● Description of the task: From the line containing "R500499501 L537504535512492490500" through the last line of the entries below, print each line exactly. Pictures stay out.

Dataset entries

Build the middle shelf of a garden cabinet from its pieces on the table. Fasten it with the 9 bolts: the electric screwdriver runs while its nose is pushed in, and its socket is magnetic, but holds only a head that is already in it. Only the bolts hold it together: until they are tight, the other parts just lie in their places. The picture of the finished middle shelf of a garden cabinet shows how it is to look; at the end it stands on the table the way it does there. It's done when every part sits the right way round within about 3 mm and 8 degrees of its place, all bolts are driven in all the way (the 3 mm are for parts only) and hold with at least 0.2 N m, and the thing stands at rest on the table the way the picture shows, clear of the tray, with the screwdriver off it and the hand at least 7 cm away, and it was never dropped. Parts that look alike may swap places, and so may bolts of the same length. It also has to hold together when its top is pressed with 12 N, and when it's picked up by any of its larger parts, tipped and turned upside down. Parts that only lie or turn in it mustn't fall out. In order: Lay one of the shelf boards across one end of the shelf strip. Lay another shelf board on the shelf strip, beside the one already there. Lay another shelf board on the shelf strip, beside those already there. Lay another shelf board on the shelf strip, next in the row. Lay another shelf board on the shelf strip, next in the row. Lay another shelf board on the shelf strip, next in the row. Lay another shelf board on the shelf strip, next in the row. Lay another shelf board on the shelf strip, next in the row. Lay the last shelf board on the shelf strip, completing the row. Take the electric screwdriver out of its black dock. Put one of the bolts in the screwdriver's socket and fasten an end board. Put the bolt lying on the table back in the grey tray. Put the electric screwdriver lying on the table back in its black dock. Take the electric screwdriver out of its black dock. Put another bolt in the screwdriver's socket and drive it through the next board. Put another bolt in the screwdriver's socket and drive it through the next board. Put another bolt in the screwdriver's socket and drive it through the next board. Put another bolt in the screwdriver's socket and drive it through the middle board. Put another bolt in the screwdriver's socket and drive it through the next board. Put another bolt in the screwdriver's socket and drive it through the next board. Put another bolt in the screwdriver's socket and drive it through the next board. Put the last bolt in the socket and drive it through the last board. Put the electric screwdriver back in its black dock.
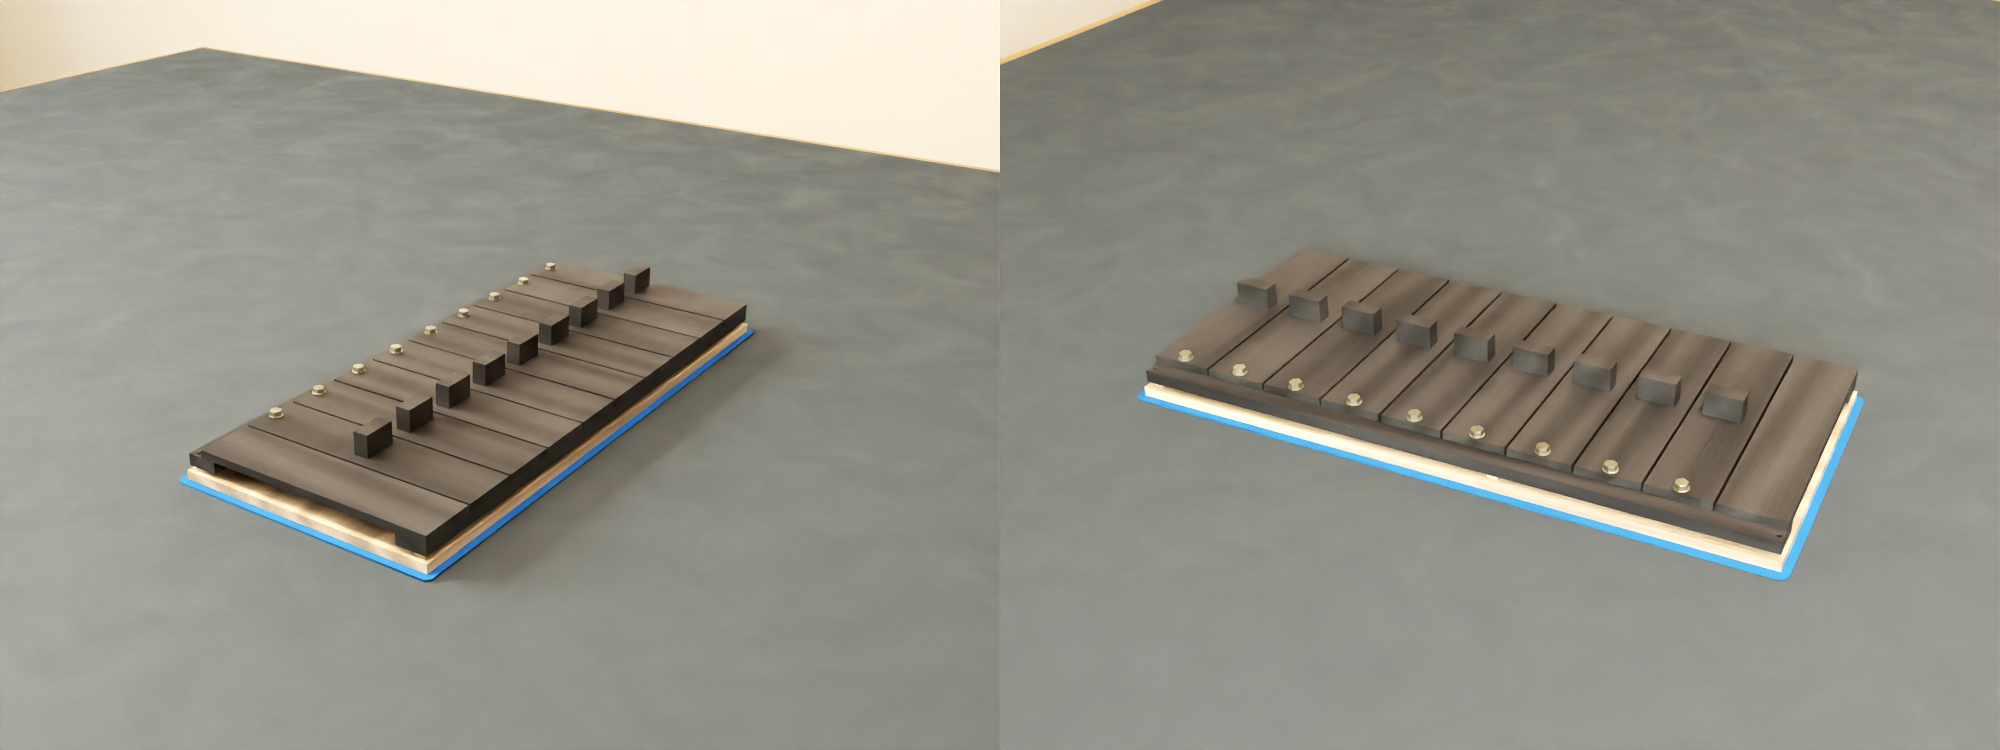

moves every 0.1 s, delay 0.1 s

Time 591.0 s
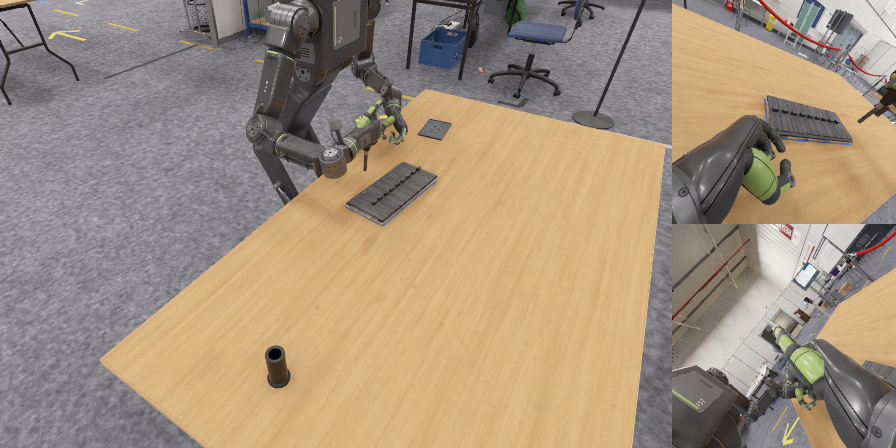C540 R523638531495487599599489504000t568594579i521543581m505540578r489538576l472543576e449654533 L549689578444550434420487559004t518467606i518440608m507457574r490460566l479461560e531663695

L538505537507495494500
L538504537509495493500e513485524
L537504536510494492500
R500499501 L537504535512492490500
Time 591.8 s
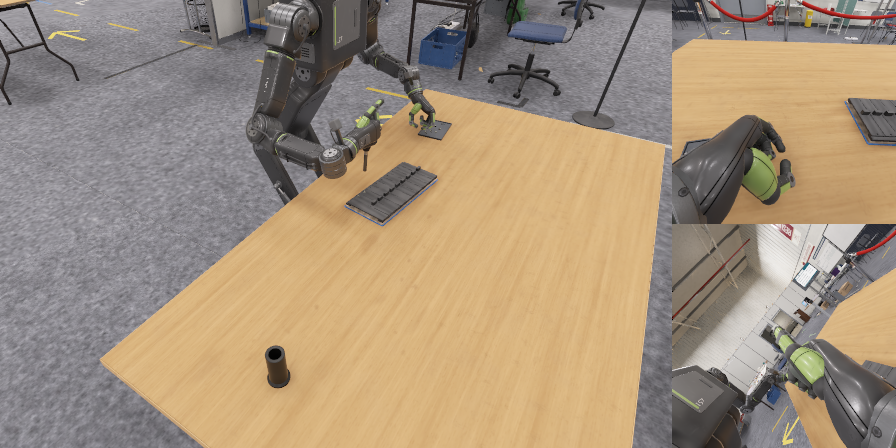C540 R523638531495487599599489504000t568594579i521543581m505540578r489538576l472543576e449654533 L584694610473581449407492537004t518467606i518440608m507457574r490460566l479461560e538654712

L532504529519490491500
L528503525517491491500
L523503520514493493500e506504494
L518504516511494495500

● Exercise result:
R500499501 L537504535512492490500
Time 591.8 s
C540 R523638531495487599599489504000t568594579i521543581m505540578r489538576l472543576e449654533 L584694610473581449407492537004t518467606i518440608m507457574r490460566l479461560e538654712

L532504529519490491500
L528503525517491491500
L523503520514493493500e506504494
L518504516511494495500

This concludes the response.